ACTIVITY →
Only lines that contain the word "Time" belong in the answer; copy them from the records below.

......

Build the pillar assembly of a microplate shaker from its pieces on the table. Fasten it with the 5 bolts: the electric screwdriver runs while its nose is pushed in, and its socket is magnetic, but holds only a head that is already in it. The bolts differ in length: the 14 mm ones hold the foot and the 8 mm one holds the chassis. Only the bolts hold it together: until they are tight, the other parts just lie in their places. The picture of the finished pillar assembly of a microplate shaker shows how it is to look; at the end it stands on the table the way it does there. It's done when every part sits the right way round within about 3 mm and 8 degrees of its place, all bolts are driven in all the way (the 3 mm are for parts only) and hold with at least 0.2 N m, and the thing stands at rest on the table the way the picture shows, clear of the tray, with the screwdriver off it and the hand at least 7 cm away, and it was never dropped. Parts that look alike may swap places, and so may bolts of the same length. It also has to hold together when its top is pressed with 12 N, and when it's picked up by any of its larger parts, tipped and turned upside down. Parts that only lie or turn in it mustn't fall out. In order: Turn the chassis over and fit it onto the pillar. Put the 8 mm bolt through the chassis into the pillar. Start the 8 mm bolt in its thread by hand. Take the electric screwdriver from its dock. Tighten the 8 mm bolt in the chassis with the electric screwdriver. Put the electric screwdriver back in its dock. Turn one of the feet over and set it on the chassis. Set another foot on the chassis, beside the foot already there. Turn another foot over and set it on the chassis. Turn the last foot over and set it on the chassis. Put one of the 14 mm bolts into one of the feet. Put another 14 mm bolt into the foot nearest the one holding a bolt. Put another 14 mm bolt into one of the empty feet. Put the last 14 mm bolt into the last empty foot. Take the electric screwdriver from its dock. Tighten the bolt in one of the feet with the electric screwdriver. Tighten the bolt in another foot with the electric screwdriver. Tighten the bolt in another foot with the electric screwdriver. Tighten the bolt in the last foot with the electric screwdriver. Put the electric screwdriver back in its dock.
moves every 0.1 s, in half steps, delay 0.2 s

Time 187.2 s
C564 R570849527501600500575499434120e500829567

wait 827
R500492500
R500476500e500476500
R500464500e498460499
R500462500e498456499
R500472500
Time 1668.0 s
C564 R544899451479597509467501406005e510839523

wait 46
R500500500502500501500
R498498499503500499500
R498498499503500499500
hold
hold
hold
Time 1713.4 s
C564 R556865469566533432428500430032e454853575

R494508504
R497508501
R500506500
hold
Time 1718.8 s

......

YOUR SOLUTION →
Time 187.2 s
Time 1668.0 s
Time 1713.4 s
Time 1718.8 s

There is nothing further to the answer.